It’s official – The group of doctors who belong to the American Medical Association has now decided to sign off on obesity as a disease, which means that…..well what does it mean exactly?
Definition of disease
If you turn to the Miriam-Webster online dictionary, you will find that a disease is: “a condition of the living animal or plant body or of one of its parts that impairs normal functioning and is typically manifested by distinguishing signs and symptoms : sickness, malady.” Not everyone agrees with that particular definition.
Does the A.M.A. position have any legal authority?

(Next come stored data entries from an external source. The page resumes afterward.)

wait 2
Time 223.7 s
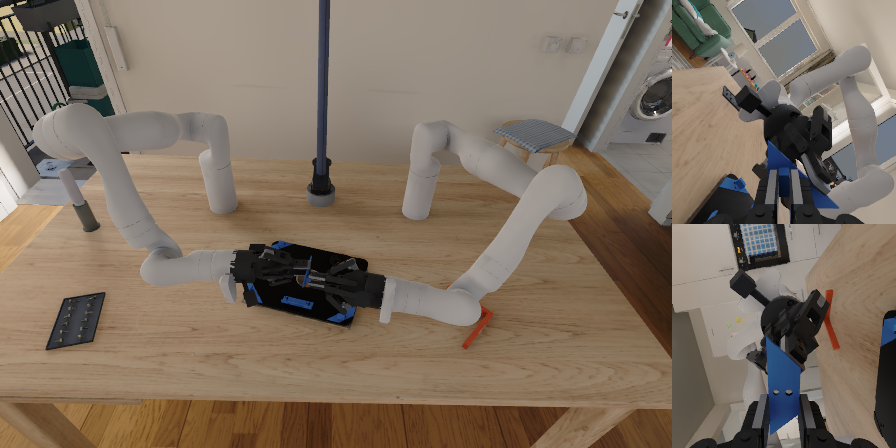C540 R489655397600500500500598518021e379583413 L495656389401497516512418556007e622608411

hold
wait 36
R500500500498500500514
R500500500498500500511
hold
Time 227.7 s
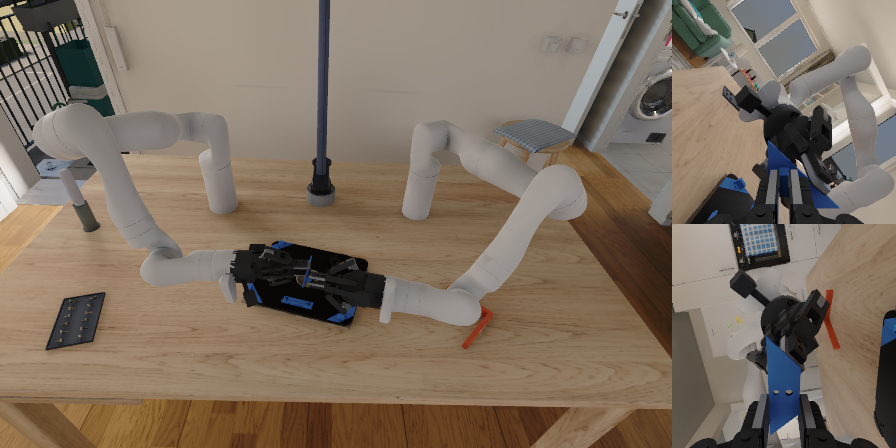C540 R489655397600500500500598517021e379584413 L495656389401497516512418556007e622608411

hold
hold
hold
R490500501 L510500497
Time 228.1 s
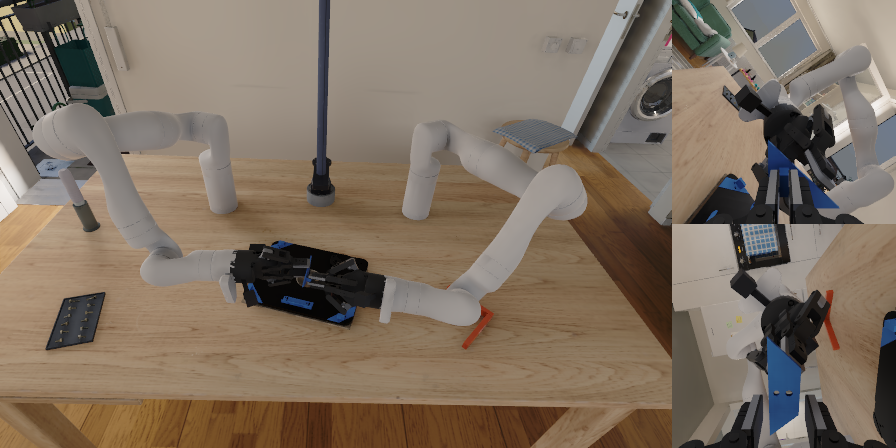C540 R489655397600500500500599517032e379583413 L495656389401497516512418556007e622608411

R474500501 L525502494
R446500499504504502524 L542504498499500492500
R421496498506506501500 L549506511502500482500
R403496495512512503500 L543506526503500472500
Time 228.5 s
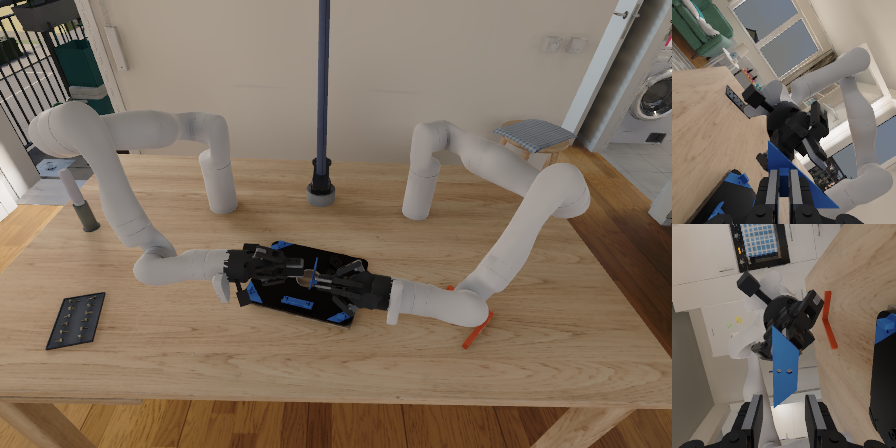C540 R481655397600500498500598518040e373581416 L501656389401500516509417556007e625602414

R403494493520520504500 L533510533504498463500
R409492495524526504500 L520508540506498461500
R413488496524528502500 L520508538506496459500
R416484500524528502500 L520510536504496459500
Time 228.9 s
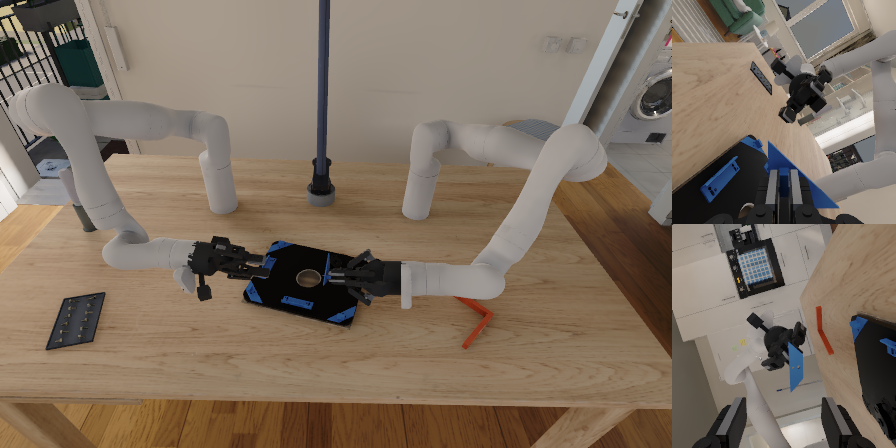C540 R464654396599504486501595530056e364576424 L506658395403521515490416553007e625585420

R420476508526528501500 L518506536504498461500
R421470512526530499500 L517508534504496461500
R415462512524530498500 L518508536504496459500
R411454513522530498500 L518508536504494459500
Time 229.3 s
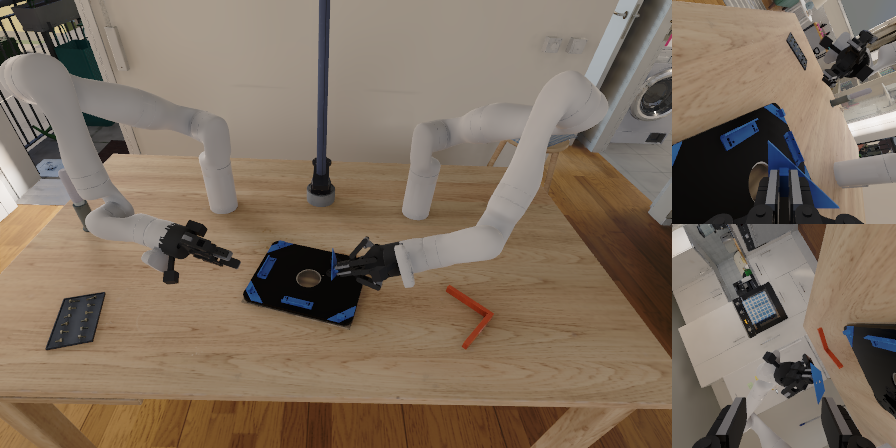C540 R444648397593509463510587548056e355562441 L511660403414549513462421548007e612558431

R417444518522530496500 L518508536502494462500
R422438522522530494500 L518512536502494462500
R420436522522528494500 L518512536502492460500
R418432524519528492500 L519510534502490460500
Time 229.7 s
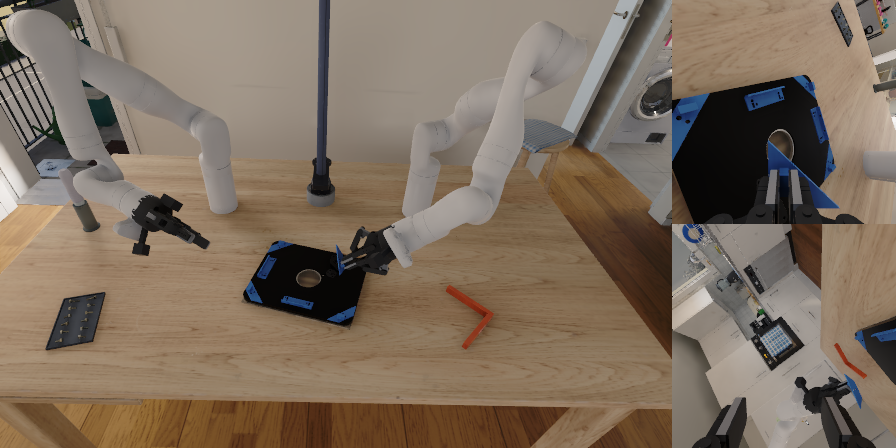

It does not, and frankly many health professionals still do not agree on what constitutes a disease. It’s also important to point out that only between 15% and 29% of doctors (sources offer different statistics) practicing in the U.S., belong to the A.M.A., due to disagreements with its position on Medicare, lack of progress on malpractice reform, position on the Affordable Care Act, and other key physician and healthcare issues. So to be clear, the A.M.A. perspective on obesity as a disease was by no means a position taken by most doctors in the U.S., though, if asked, they may agree that it is time to classify it as such.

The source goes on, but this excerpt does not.